Acquaintances require a reason not to enter into a face-to-face engagement with each other in a social situation while strangers need a reason to engage with each other (Ibid, page 124). Goffman describes three circumstances under which engagement among strangers is permissible and even obligatory sometimes. Firstly, mutual openness happens when there is mutual accessibility, this depends on to what extent there is informality and solidarity, which mostly happens between individuals that see each other as being part of the same group (Ibid, page 131). Secondly, mutual accessibility occurs when each of the two people involved experiences being in a position that functions as an opening, for example when two people unintentionally touch each other in passing on the street.
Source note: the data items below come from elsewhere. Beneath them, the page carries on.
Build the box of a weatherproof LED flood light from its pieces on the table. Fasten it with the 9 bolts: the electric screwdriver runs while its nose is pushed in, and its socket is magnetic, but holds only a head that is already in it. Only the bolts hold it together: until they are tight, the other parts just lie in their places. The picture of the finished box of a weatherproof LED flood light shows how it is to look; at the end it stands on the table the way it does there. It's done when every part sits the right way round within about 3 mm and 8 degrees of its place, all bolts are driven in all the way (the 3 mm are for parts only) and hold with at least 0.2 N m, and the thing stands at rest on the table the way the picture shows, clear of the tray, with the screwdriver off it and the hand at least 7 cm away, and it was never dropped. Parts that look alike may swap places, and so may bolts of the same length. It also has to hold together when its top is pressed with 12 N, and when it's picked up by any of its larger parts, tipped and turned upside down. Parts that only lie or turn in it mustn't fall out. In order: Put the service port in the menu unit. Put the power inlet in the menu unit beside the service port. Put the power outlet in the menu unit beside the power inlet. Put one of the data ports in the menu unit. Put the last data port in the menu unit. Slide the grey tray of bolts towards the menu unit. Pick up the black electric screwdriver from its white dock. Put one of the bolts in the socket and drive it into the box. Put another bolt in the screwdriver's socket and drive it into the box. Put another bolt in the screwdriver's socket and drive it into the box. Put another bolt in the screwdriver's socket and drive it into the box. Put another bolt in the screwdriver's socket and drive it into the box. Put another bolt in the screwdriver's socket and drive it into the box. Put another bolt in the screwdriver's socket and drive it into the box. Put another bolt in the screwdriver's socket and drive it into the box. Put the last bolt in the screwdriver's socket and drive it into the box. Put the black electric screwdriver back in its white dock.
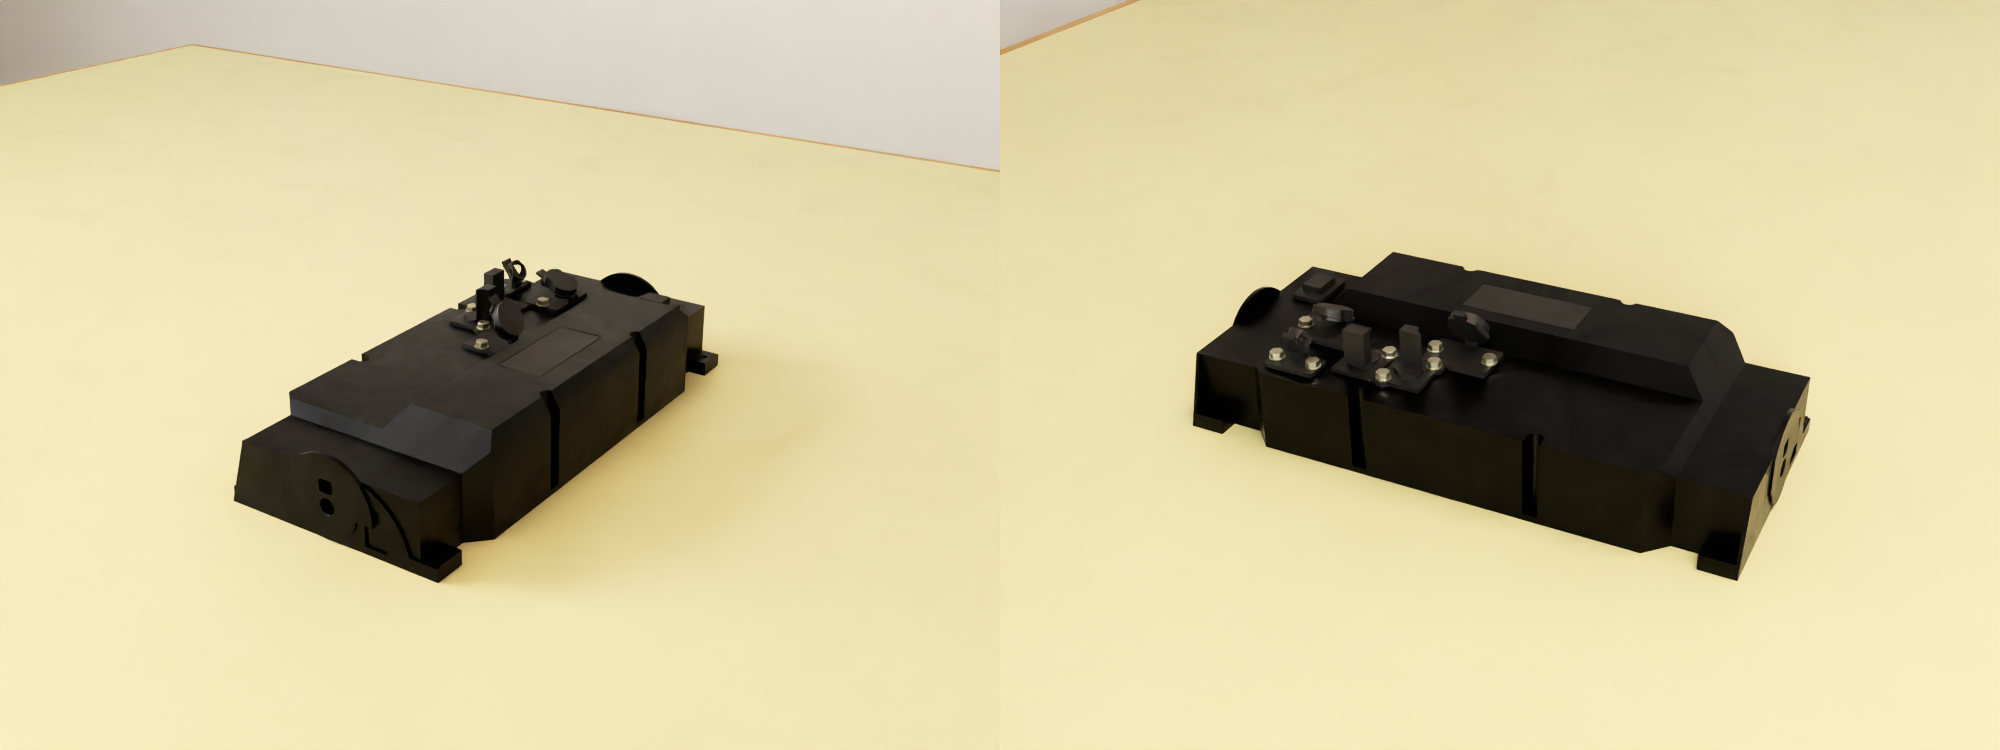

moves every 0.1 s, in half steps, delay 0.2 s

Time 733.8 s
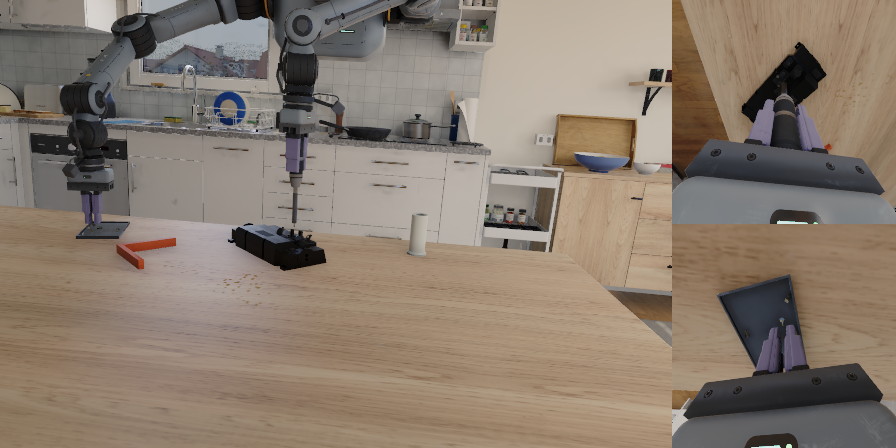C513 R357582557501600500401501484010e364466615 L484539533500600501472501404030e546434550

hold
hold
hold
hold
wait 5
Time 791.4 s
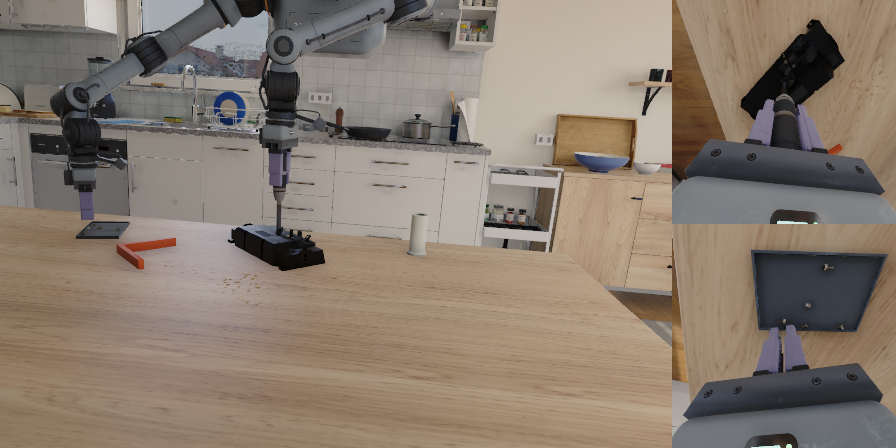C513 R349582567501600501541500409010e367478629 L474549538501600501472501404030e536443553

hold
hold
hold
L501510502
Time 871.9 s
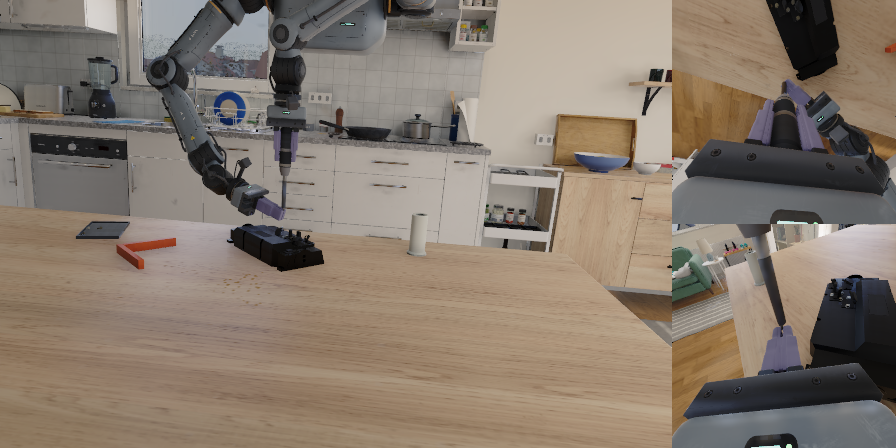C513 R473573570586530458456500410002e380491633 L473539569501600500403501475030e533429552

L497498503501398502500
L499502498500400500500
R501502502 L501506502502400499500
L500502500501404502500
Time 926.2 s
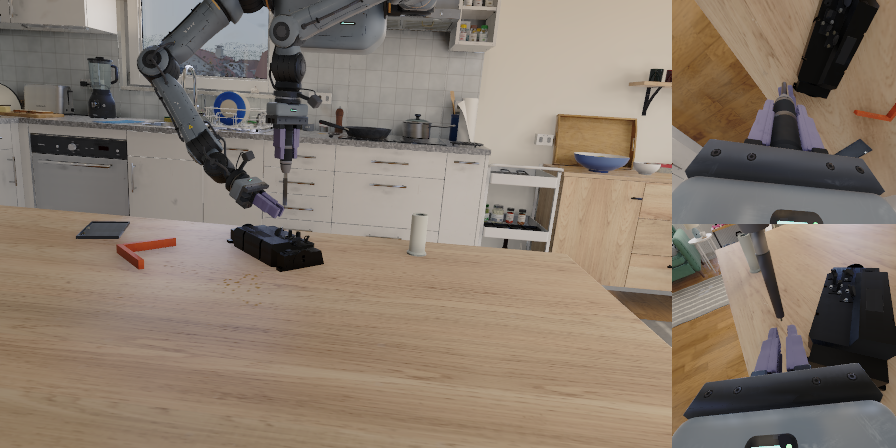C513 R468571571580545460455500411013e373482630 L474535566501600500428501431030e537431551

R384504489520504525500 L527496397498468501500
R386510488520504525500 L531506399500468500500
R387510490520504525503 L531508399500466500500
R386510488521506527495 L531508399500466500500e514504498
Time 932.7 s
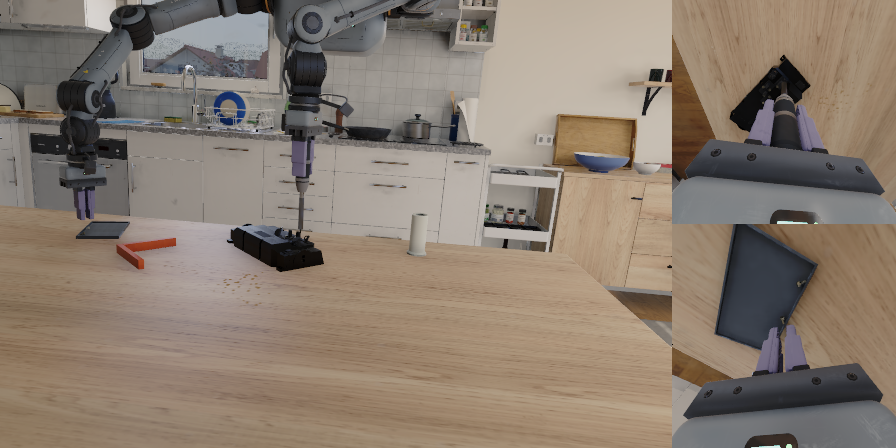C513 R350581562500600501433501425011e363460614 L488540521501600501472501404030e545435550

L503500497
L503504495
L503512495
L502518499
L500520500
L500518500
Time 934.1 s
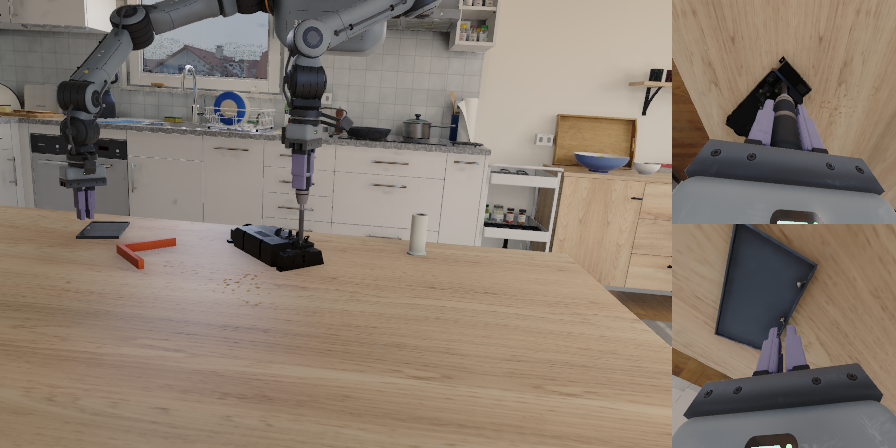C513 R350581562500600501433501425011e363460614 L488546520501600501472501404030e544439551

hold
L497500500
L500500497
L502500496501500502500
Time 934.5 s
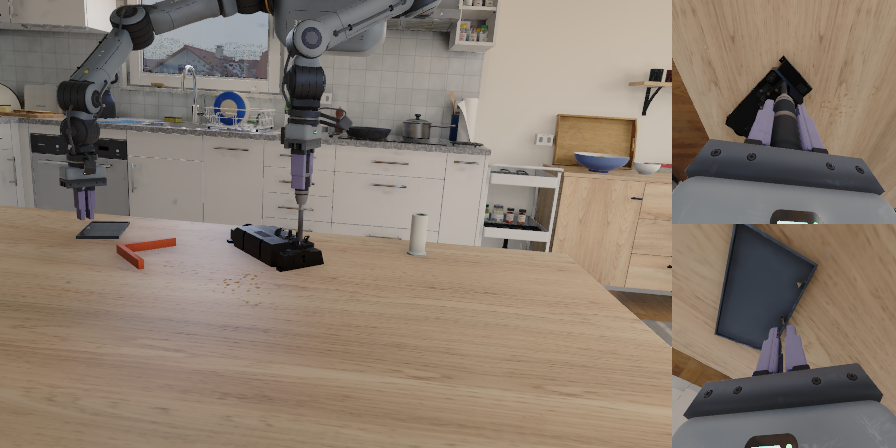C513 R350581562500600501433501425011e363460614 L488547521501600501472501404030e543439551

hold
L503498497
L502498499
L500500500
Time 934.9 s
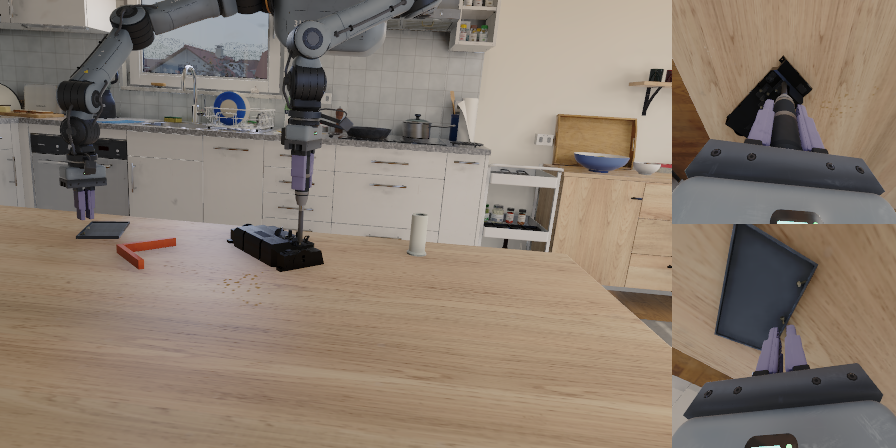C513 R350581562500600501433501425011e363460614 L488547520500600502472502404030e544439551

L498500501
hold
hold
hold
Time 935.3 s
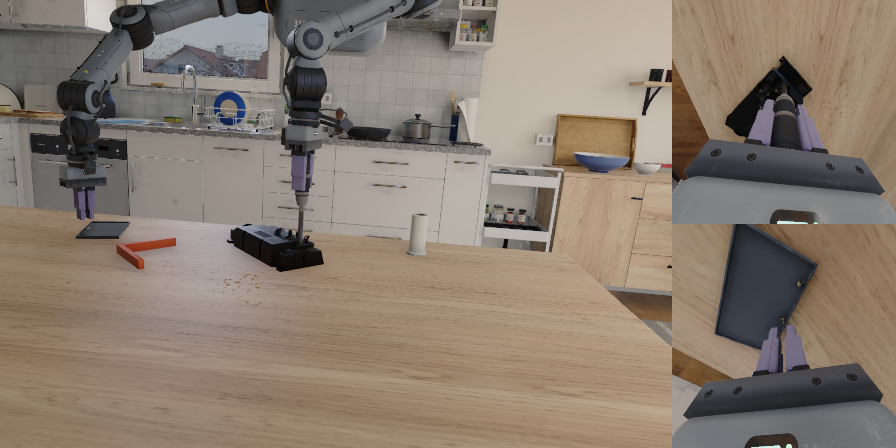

Thirdly, the basis for mutual accessibility happens in open places, where ‘any’ two persons, strangers or not, have the right to start face-to-face engagement with each other.

Contrary, to not engage with each other is civil inattention, which means that people purposely do not look for any interaction, Goffman’s example is reading a newspaper or a magazine, this is an activity in which an individual becomes visibly enclosed. The newspaper or magazine can be seen as a carry around screen that can be raised at any time to give ourselves or others an excuse for not initiating contact. Nowadays the newspaper or magazine gets replaced by an actual portable screen like a mobile phone, laptop or tablet.

When combining Simmel’s sociology focussed on forms and Goffman’s micro sociological view, can be concluded that sociability will not happen in random places. The places that will serve sociability need to foresee in the ability to forget status and the burden of real life. Places that lead to this diminishing of hierarchies that happen in day to day life are mostly open places such as bars or cafés. How does this sociability happen and are there, contrary to Simmel’s ideas, possibilities for sociability happening in places between people with different social status?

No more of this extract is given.